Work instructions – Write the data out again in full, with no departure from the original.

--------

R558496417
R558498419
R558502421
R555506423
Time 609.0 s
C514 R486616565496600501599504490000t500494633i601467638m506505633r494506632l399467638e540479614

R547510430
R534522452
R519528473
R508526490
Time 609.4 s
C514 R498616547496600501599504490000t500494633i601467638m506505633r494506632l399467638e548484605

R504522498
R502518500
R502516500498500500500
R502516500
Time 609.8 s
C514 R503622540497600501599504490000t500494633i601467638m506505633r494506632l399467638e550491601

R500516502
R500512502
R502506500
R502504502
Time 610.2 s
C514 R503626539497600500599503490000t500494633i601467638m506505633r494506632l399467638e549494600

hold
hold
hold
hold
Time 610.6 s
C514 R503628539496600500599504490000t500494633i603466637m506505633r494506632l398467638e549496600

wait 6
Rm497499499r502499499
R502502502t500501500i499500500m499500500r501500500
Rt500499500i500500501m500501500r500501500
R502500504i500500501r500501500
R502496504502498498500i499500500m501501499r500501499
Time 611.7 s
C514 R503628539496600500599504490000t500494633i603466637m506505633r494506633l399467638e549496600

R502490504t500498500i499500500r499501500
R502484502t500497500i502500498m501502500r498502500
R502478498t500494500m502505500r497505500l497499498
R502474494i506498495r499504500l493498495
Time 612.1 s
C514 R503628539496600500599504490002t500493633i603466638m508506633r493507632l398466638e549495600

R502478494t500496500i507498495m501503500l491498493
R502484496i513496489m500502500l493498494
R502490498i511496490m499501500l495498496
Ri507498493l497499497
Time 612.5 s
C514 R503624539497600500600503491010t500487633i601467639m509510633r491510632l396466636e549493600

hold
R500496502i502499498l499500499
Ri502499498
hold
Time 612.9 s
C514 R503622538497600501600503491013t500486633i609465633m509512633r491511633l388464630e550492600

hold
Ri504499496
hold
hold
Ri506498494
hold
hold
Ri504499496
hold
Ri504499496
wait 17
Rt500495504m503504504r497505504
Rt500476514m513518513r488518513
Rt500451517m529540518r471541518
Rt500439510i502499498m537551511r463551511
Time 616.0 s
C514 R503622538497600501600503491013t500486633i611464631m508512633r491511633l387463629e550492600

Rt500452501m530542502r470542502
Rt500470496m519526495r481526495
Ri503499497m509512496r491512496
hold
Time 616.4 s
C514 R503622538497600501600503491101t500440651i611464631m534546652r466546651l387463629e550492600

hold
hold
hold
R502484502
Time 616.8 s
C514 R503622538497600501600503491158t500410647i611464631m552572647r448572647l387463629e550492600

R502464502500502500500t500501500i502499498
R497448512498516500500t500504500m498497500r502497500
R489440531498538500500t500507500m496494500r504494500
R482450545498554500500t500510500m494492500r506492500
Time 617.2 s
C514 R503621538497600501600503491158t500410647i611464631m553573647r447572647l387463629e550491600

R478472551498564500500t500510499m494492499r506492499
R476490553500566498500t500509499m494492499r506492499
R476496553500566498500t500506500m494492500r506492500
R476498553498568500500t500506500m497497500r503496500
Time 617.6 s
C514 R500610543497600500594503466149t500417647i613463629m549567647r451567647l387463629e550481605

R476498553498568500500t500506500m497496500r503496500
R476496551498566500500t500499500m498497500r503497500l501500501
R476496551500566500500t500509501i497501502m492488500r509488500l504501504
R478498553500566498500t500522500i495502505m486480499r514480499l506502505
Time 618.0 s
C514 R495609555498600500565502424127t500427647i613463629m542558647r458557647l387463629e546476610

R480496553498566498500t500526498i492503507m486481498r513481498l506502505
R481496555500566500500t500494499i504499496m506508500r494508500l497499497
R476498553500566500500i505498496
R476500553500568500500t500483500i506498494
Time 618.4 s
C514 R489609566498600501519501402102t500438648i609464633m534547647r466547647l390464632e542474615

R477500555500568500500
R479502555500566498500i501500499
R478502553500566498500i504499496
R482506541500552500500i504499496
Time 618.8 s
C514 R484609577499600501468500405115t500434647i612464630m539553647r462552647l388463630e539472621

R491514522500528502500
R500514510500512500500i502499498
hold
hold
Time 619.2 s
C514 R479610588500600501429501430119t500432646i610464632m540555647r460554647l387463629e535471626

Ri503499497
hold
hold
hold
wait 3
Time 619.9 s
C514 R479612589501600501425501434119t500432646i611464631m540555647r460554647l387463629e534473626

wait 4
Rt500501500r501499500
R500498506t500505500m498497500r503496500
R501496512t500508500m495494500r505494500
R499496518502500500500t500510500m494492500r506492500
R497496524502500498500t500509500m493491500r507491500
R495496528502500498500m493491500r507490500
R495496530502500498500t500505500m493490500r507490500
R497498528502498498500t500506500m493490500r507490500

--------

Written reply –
R558496417
R558498419
R558502421
R555506423
Time 609.0 s
C514 R486616565496600501599504490000t500494633i601467638m506505633r494506632l399467638e540479614

R547510430
R534522452
R519528473
R508526490
Time 609.4 s
C514 R498616547496600501599504490000t500494633i601467638m506505633r494506632l399467638e548484605

R504522498
R502518500
R502516500498500500500
R502516500
Time 609.8 s
C514 R503622540497600501599504490000t500494633i601467638m506505633r494506632l399467638e550491601

R500516502
R500512502
R502506500
R502504502
Time 610.2 s
C514 R503626539497600500599503490000t500494633i601467638m506505633r494506632l399467638e549494600

hold
hold
hold
hold
Time 610.6 s
C514 R503628539496600500599504490000t500494633i603466637m506505633r494506632l398467638e549496600

wait 6
Rm497499499r502499499
R502502502t500501500i499500500m499500500r501500500
Rt500499500i500500501m500501500r500501500
R502500504i500500501r500501500
R502496504502498498500i499500500m501501499r500501499
Time 611.7 s
C514 R503628539496600500599504490000t500494633i603466637m506505633r494506633l399467638e549496600

R502490504t500498500i499500500r499501500
R502484502t500497500i502500498m501502500r498502500
R502478498t500494500m502505500r497505500l497499498
R502474494i506498495r499504500l493498495
Time 612.1 s
C514 R503628539496600500599504490002t500493633i603466638m508506633r493507632l398466638e549495600

R502478494t500496500i507498495m501503500l491498493
R502484496i513496489m500502500l493498494
R502490498i511496490m499501500l495498496
Ri507498493l497499497
Time 612.5 s
C514 R503624539497600500600503491010t500487633i601467639m509510633r491510632l396466636e549493600

hold
R500496502i502499498l499500499
Ri502499498
hold
Time 612.9 s
C514 R503622538497600501600503491013t500486633i609465633m509512633r491511633l388464630e550492600

hold
Ri504499496
hold
hold
Ri506498494
hold
hold
Ri504499496
hold
Ri504499496
wait 17
Rt500495504m503504504r497505504
Rt500476514m513518513r488518513
Rt500451517m529540518r471541518
Rt500439510i502499498m537551511r463551511
Time 616.0 s
C514 R503622538497600501600503491013t500486633i611464631m508512633r491511633l387463629e550492600

Rt500452501m530542502r470542502
Rt500470496m519526495r481526495
Ri503499497m509512496r491512496
hold
Time 616.4 s
C514 R503622538497600501600503491101t500440651i611464631m534546652r466546651l387463629e550492600

hold
hold
hold
R502484502
Time 616.8 s
C514 R503622538497600501600503491158t500410647i611464631m552572647r448572647l387463629e550492600

R502464502500502500500t500501500i502499498
R497448512498516500500t500504500m498497500r502497500
R489440531498538500500t500507500m496494500r504494500
R482450545498554500500t500510500m494492500r506492500
Time 617.2 s
C514 R503621538497600501600503491158t500410647i611464631m553573647r447572647l387463629e550491600

R478472551498564500500t500510499m494492499r506492499
R476490553500566498500t500509499m494492499r506492499
R476496553500566498500t500506500m494492500r506492500
R476498553498568500500t500506500m497497500r503496500
Time 617.6 s
C514 R500610543497600500594503466149t500417647i613463629m549567647r451567647l387463629e550481605

R476498553498568500500t500506500m497496500r503496500
R476496551498566500500t500499500m498497500r503497500l501500501
R476496551500566500500t500509501i497501502m492488500r509488500l504501504
R478498553500566498500t500522500i495502505m486480499r514480499l506502505
Time 618.0 s
C514 R495609555498600500565502424127t500427647i613463629m542558647r458557647l387463629e546476610

R480496553498566498500t500526498i492503507m486481498r513481498l506502505
R481496555500566500500t500494499i504499496m506508500r494508500l497499497
R476498553500566500500i505498496
R476500553500568500500t500483500i506498494
Time 618.4 s
C514 R489609566498600501519501402102t500438648i609464633m534547647r466547647l390464632e542474615

R477500555500568500500
R479502555500566498500i501500499
R478502553500566498500i504499496
R482506541500552500500i504499496
Time 618.8 s
C514 R484609577499600501468500405115t500434647i612464630m539553647r462552647l388463630e539472621

R491514522500528502500
R500514510500512500500i502499498
hold
hold
Time 619.2 s
C514 R479610588500600501429501430119t500432646i610464632m540555647r460554647l387463629e535471626

Ri503499497
hold
hold
hold
wait 3
Time 619.9 s
C514 R479612589501600501425501434119t500432646i611464631m540555647r460554647l387463629e534473626

wait 4
Rt500501500r501499500
R500498506t500505500m498497500r503496500
R501496512t500508500m495494500r505494500
R499496518502500500500t500510500m494492500r506492500
R497496524502500498500t500509500m493491500r507491500
R495496528502500498500m493491500r507490500
R495496530502500498500t500505500m493490500r507490500
R497498528502498498500t500506500m493490500r507490500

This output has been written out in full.